As I mentioned, the tracks are all supposed to be set in L.A. I guess this is nice if you like L.A., but for most of us, it means that the tracks are not very exciting. And some parts seem familiar from other racing games also set in L.A. (Like Street Racing Syndicate, which at least had Free Roam). Most of the tracks are urban, but there are a few highway tracks.Graphics/Sound:
The graphics in this are strange. The polygon count seems high, the car models are impressive (and include damage modeling, complete with flapping trunks and bumpers), but the textures look funny sometimes. Mostly it's when they are in shadows, but sometimes in the daylight, the textures look very grainy. I guess this is dithering, perhaps to save texture memory? I've heard some PSP games do that, but this is the first I've really noticed it.

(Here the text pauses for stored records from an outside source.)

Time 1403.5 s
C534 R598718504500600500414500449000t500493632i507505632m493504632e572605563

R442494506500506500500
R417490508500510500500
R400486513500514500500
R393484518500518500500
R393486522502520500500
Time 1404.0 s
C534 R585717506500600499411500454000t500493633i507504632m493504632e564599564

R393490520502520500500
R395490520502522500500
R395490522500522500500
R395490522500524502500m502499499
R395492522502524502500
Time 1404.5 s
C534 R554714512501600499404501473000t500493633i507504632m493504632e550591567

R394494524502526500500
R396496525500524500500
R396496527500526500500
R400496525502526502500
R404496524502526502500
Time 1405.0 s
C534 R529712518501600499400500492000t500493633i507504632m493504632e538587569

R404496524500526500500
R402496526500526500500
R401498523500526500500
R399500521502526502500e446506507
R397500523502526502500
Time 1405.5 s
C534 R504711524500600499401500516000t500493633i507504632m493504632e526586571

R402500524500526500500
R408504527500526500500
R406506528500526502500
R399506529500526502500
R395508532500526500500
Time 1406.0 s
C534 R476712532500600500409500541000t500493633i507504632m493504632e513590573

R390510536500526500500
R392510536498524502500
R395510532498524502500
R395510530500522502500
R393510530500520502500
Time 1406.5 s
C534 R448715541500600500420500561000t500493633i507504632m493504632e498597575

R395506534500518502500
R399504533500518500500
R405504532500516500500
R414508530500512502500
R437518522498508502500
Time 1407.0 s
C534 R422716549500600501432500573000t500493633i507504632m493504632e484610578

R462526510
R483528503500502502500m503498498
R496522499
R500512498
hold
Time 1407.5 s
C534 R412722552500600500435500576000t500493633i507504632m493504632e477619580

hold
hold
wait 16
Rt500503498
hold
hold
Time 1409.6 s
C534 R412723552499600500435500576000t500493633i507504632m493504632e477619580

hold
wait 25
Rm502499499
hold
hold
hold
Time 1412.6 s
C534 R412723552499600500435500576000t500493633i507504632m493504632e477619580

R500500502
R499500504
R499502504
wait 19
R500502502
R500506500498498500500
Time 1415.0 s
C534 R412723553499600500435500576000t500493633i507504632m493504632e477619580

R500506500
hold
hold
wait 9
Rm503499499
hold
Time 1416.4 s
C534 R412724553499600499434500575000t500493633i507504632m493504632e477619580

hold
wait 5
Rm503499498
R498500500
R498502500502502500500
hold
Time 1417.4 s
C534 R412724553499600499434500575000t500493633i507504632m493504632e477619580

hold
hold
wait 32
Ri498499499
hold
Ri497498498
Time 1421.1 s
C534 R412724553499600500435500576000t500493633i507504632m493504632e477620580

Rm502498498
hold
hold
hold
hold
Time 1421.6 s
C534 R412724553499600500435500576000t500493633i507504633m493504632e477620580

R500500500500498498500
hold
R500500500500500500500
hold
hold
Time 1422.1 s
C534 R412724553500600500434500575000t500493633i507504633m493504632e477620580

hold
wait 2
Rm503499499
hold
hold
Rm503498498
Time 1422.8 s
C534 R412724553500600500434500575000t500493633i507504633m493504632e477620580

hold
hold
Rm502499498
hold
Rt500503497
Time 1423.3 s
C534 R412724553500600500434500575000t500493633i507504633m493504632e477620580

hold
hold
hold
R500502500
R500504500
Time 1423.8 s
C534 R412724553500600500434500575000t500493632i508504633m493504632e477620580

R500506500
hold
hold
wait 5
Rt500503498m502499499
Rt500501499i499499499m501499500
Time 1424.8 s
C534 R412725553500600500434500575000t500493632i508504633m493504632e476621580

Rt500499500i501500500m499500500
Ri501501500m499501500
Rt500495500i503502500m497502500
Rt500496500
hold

The lighting is quite nice (though no night races, so hard to judge). One thing I liked is how the gas cap on the back of the older mustangs is nice and shiny. You don't usually see chrome effects like that in games, much less on the PSP.
Also really nice looking are the trees. Sometimes in PS2 games, the trees look like cardboard cutouts. Not these - these almost look like next gen trees.
The frame rate is very smooth, even with 6-7 other cars on the screen, and there is really no perceptible pop-up (just once in the while in the very distance) or texture warping. On the other hand, the sky/landscape backdrop sometimes looks very blurry and low-res (again, to save texture memory?)
The sound is pretty uniformly bad. Cars do not sound anywhere near like they should. Just way too quiet. There is no music at all while racing. You do get some tire squealing noises, but they actually sound more like a crowd "oohing" and "aaahing" than tires.Loading Times:
Not bad at all. The game itself only takes about 25 seconds to load, and once at the main menu, you don't have to load until you enter a race, which takes about 12 seconds or so. About the least of any PSP racer that I've played.Final Thoughts:
The basic gameplay is quite fun, although this seems largely in spite of the product as a whole (at least the boring tracks and stupid AI). The Project Gotham Racing-lite gameplay is not what I was expecting or hoping for (I wanted the somewhat realistic Ford Racing 2), but I found myself playing until my hands were sore - it's really quit addictive.
For a budget title, it's a pretty good game. Now that Midnight Club 3 is only $20 (and they've apparently fixed the loading times), that is probably the best budget racer for the PSP. But this is not bad at all. 7/10. Higher if it had more interesting tracks.